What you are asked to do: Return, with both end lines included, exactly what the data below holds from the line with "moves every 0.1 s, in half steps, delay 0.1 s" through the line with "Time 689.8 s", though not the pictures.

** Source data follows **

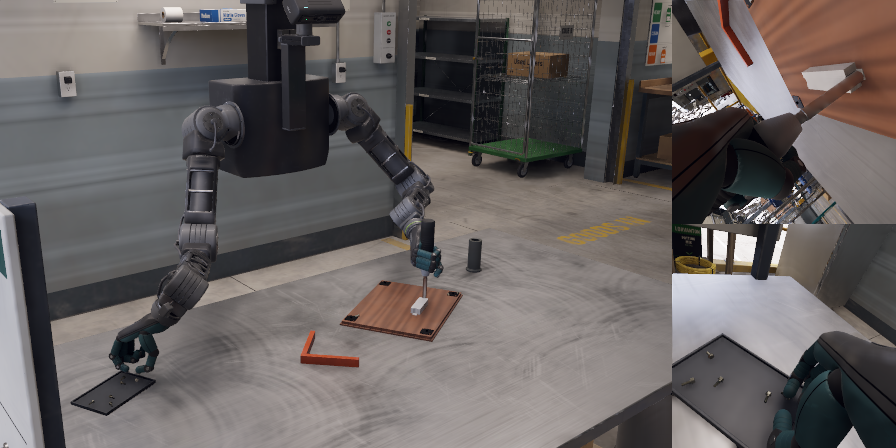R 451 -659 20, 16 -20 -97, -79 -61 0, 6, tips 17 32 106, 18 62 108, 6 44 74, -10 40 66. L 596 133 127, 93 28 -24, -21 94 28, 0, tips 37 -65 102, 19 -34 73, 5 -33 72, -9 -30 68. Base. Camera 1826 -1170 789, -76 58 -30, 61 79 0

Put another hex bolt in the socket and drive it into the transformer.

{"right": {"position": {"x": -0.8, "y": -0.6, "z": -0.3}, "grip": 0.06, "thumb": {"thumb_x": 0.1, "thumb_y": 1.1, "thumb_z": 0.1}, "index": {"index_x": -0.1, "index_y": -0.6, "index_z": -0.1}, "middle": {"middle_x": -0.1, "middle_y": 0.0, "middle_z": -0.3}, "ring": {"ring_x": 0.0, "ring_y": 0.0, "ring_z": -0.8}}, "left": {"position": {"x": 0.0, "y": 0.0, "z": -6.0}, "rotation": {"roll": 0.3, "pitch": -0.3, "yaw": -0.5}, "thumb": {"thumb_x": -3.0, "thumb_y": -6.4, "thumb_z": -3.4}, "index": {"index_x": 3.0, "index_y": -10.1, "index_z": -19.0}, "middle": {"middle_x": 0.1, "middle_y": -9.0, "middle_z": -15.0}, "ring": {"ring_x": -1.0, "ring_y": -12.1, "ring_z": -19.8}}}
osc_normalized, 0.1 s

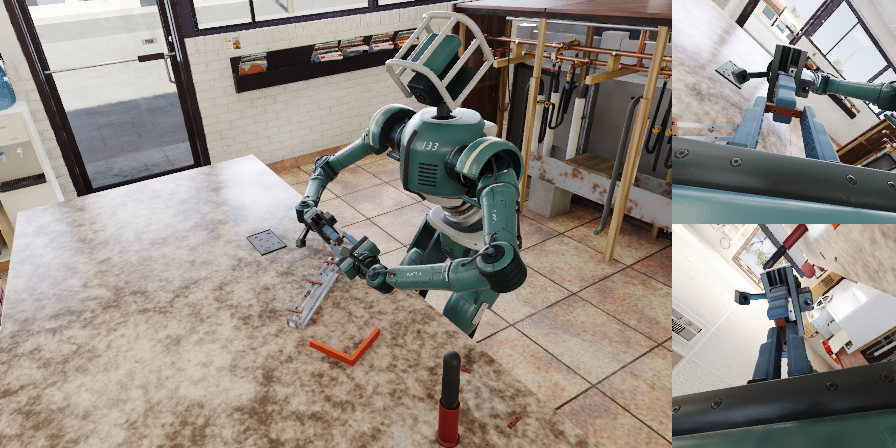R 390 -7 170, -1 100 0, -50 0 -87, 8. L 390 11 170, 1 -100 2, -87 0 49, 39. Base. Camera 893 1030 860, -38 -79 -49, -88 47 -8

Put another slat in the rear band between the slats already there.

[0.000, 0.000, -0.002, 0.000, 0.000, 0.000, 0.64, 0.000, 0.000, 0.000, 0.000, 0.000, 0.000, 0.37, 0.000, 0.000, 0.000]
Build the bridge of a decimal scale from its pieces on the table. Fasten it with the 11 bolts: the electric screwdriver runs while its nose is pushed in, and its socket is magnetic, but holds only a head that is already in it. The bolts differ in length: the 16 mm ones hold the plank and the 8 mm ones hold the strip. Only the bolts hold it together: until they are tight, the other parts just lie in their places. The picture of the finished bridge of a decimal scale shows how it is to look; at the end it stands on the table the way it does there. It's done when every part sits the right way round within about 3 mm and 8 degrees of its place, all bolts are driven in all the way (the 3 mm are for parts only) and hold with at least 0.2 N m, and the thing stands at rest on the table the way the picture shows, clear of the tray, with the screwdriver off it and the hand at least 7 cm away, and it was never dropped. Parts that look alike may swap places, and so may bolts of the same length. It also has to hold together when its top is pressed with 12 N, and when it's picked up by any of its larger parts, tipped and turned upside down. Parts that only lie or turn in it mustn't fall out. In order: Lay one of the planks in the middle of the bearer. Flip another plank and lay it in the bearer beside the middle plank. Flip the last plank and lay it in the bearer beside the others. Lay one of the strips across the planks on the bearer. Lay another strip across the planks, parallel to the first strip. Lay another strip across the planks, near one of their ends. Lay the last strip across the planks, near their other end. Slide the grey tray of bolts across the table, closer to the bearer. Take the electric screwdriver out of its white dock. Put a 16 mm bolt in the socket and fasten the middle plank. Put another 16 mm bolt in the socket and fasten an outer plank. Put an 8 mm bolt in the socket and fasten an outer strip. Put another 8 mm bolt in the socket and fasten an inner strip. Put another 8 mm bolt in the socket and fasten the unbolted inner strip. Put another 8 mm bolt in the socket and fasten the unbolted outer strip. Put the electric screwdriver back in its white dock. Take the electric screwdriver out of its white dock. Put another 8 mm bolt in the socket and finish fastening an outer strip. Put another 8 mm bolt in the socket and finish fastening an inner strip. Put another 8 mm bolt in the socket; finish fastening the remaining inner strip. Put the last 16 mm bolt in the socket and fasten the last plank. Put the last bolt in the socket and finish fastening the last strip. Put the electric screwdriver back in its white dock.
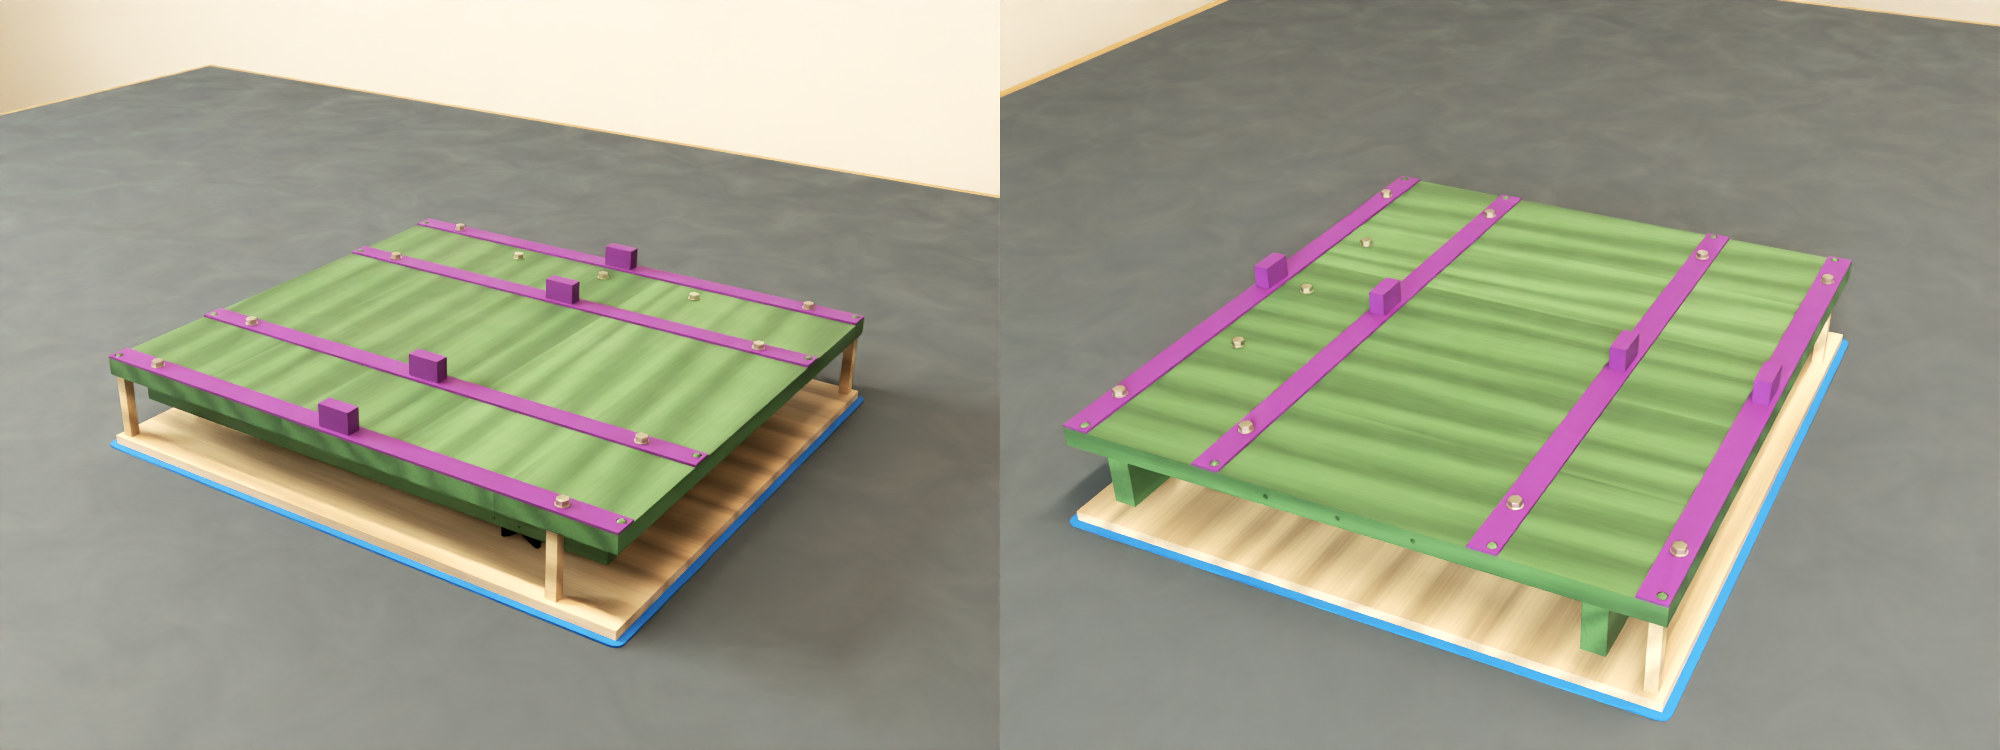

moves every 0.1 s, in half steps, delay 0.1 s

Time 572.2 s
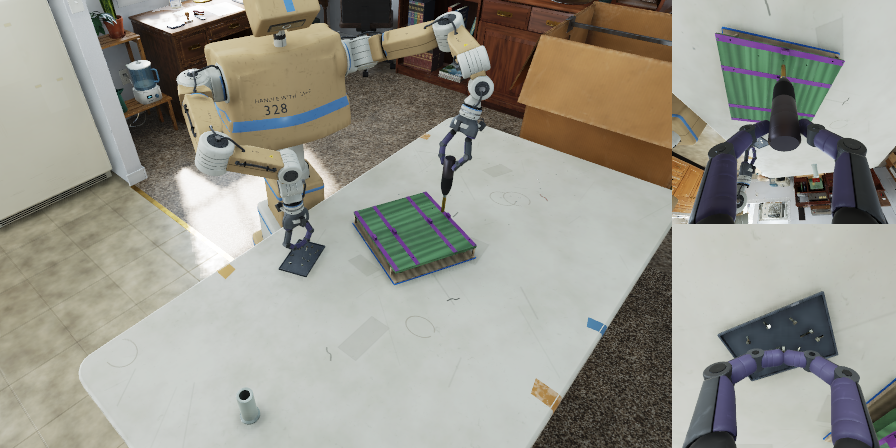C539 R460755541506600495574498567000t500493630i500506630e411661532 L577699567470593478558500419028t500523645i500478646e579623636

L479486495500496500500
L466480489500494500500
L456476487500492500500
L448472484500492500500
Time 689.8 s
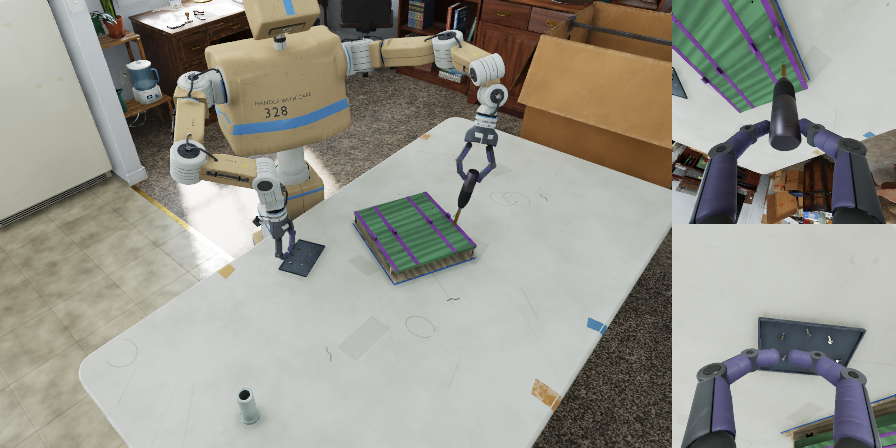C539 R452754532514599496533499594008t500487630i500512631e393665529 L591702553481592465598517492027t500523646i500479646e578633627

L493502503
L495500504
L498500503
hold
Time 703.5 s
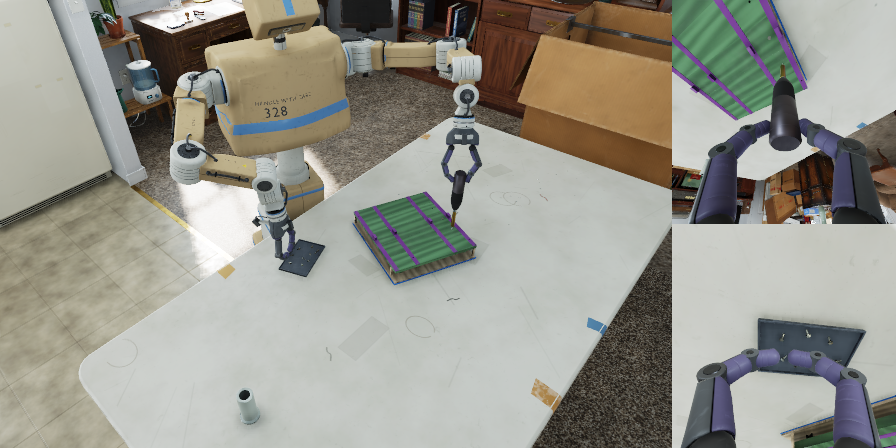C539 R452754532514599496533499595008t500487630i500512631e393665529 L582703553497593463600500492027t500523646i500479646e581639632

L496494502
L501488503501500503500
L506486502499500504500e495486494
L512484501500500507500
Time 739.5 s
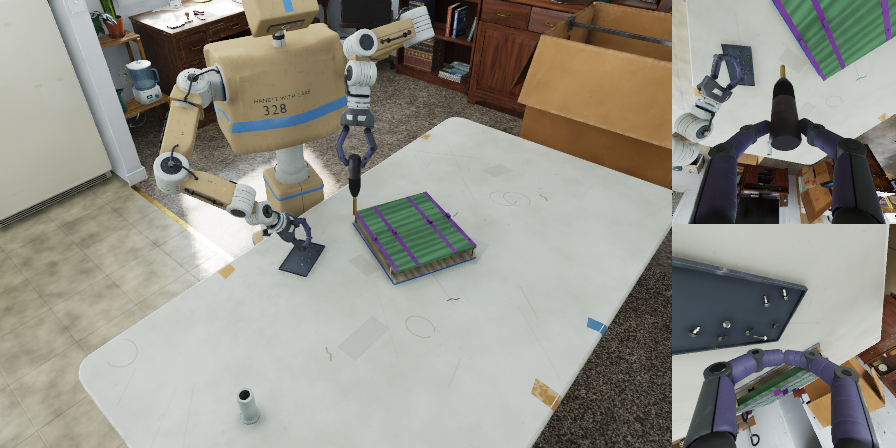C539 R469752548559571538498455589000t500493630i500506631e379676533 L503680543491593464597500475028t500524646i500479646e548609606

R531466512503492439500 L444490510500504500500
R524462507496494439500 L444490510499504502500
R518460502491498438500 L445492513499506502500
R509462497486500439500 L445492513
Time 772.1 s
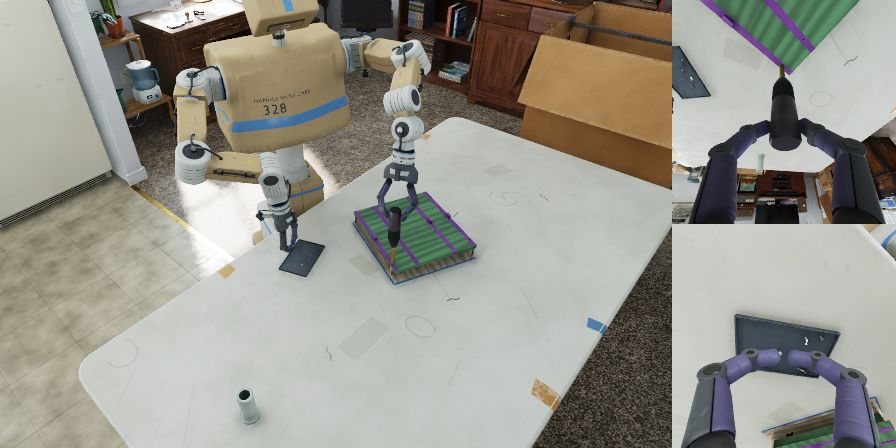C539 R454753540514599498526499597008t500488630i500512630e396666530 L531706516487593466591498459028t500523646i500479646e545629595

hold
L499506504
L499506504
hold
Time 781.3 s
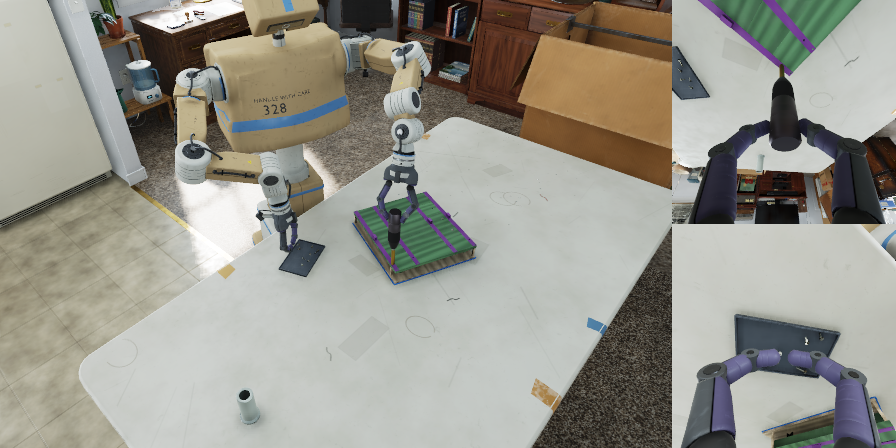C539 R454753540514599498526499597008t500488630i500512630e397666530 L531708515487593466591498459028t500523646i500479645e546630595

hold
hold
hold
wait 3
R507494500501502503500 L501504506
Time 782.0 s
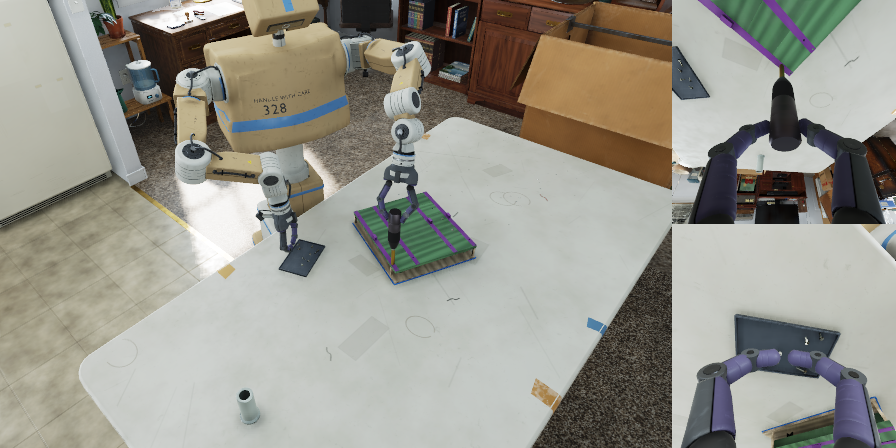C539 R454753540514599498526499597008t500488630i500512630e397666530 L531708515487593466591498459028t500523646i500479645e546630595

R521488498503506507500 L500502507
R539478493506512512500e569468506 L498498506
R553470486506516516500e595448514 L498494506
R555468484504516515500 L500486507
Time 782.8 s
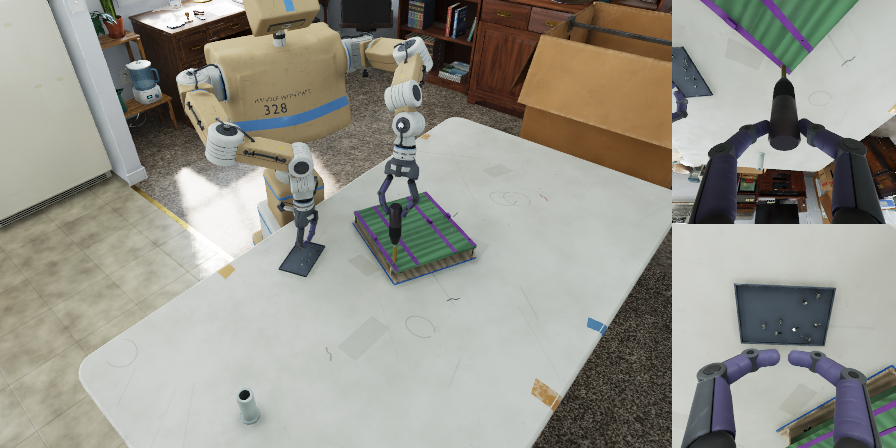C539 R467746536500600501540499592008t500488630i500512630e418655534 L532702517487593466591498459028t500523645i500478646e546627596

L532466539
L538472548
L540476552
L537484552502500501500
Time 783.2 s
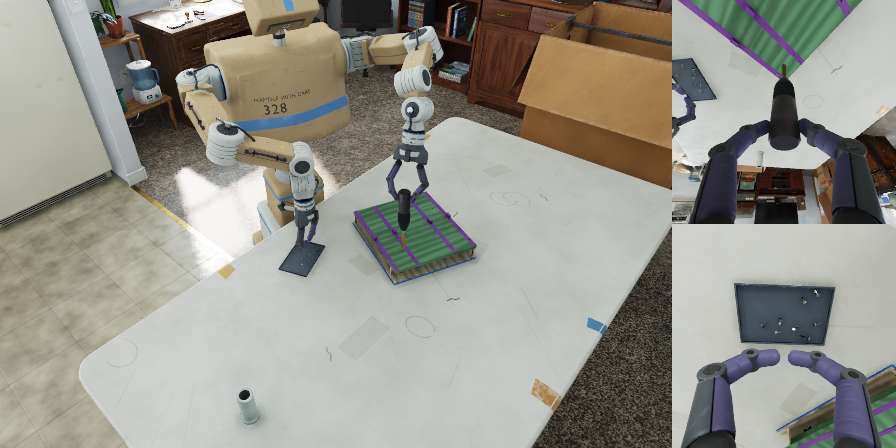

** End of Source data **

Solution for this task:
moves every 0.1 s, in half steps, delay 0.1 s

Time 572.2 s
C539 R460755541506600495574498567000t500493630i500506630e411661532 L577699567470593478558500419028t500523645i500478646e579623636

L479486495500496500500
L466480489500494500500
L456476487500492500500
L448472484500492500500
Time 689.8 s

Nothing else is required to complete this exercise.